第9話
☆☆☆
自室に戻ってきたセイコは手のひらに接着剤を乗っけて笑みを浮かべていた。
本当に彼氏ができてしまった。
しかも、小学校の頃からずっと好きだったユウキだ。
告白されたシーンを思い出すと胸の中がキュッと押さえつけられるような感覚になった。
「これさえあれば、欲しい物はなんでも手に入るんだ」
もしかしたら歌にある通り友達100人だって夢ではないかもしれない。
そうやって中の良い子を沢山作ることも面白いかもしれない。
だけどしばらくは必要なさそうだ。
なんていったって、セイコが一番欲しかったユウキを手に入れたんだから。
「また必要になったら、手伝ってね」
セイコは接着剤へ向けてそう言うと、接着剤を大切そうに引き出しにしまったのだった。
☆☆☆
ユウキはとても優しかった。
休憩時間になると必ずセイコの席にやってきてくれるし、ご飯も一緒に食べるようになった。

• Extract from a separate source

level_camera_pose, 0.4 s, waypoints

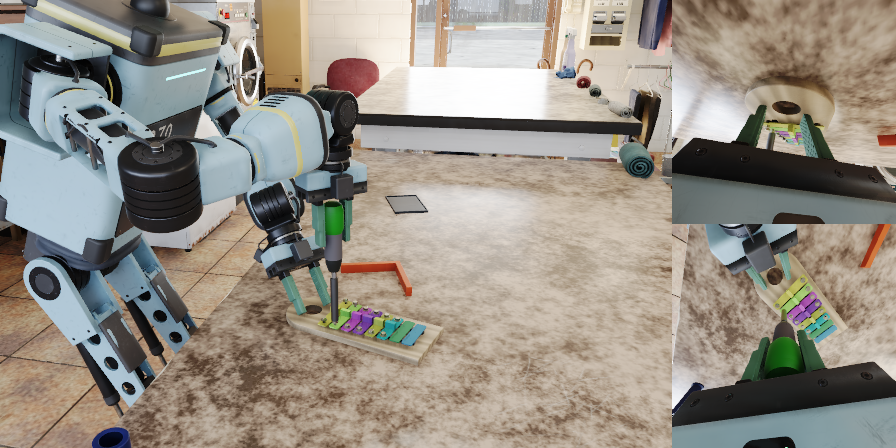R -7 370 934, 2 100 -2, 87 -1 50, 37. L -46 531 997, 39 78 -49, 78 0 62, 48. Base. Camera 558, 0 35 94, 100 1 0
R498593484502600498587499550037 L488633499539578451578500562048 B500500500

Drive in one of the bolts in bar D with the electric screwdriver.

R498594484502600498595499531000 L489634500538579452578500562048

その分ハルナとカナと過ごす時間は減ったけれど、2人共セイコのことをちゃんと理解してくれていて、邪魔にならないように距離を取ってくれていた。
「セイコ、今度の休み一緒に遊園地に行かないか?」
ある日の昼休憩中。
給食を食べ終えたところでユウキが遊園地のチケットを二枚見せてきた。
「え、行く行く!」
セイコは大きな声で答える。
中学生になってから友達とテーマパークへ遊びに行ったことなんて1度もなかった。
それが、彼氏と一緒に行くことができるなんて、夢みたいだ。
「喜んでくれてよかった」
ユウキがホッとしたように微笑む。
「でもサッカーの練習は?」
「大丈夫。土曜日か日曜日、どっちかに参加すればいいんだ」
それなら甘えても大丈夫そうだ。
セイコは今から休日が楽しみで仕方なかったのだった。
☆☆☆
セイコとユウキが仲良くしている様子を、自分の机に座ったトオコがジッと見つめていた。
トオコの周りにいた友人たちは今はもう誰もいない。
トオコの悩みを聞いてくれていたユウキも、もうそばにいてくれない。
強い孤独がトオコの心を支配しながらも、ひとりぼっちでいたセイコもこんな気持でいたのかもしれないと考えた。

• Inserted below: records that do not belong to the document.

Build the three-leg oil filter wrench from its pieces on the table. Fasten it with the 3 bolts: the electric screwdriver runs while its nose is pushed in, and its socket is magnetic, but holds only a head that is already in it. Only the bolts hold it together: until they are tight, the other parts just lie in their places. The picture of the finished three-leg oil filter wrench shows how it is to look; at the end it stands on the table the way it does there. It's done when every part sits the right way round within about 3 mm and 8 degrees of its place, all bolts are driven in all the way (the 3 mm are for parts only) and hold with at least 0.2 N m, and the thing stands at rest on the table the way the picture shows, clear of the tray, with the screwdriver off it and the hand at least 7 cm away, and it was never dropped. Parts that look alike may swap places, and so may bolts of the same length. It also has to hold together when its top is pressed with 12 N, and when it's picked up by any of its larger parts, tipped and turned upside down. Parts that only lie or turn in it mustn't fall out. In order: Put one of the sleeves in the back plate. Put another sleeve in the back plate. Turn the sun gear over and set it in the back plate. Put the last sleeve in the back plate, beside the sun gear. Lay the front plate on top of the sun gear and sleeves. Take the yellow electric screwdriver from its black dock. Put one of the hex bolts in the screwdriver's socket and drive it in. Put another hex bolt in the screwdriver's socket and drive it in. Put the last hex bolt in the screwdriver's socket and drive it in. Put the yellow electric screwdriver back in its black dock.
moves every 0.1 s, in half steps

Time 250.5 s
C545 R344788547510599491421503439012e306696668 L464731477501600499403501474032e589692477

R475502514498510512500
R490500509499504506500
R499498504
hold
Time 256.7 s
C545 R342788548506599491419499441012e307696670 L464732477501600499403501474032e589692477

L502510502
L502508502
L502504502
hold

友達に囲まれていた自分には気が付かなかったけれど、セイコはとてもつらかったのかも。
そう思うと、友人や恋人を奪っていったセイコを憎む気にはなれなかった。
暇な休憩時間を潰すために、膝の上でこっそりスマホをつつく。
最初はゲームをしていたけれど、長い昼休憩中の時はほとんど暇つぶしにならない。
5つあった残機はあっという間になくなってしまって、課金しないとプレイできなくなってしまう。
ゲームができなくなった後も、トオコは画面から視線をあげなかった。
まだゲームをプレイしているふりをしながら、クラスメートたちの会話に聞き耳を立てる。
友人たちが急に自分から離れて行った原因が知りたかった。
自分がなにかしてしまって、カナたちの気分を悪くしてしまったのかも。
そういう内容の会話が聞こえてこないか耳をそばだてていたけれど、なにも聞こえてこないままだった。
小さくため息を吐き出してネットサーフィンを続ける。
なにかめぼしい、面白い記事でもないかと探して、都市伝説を取り扱っているSNSを覗いた。
そこで目にしたものにトオコは目を見開く。
「なに、これ……」
小さく呟き、ユウキと楽しそうに会話をしているセイコへ視線を向けたのだった。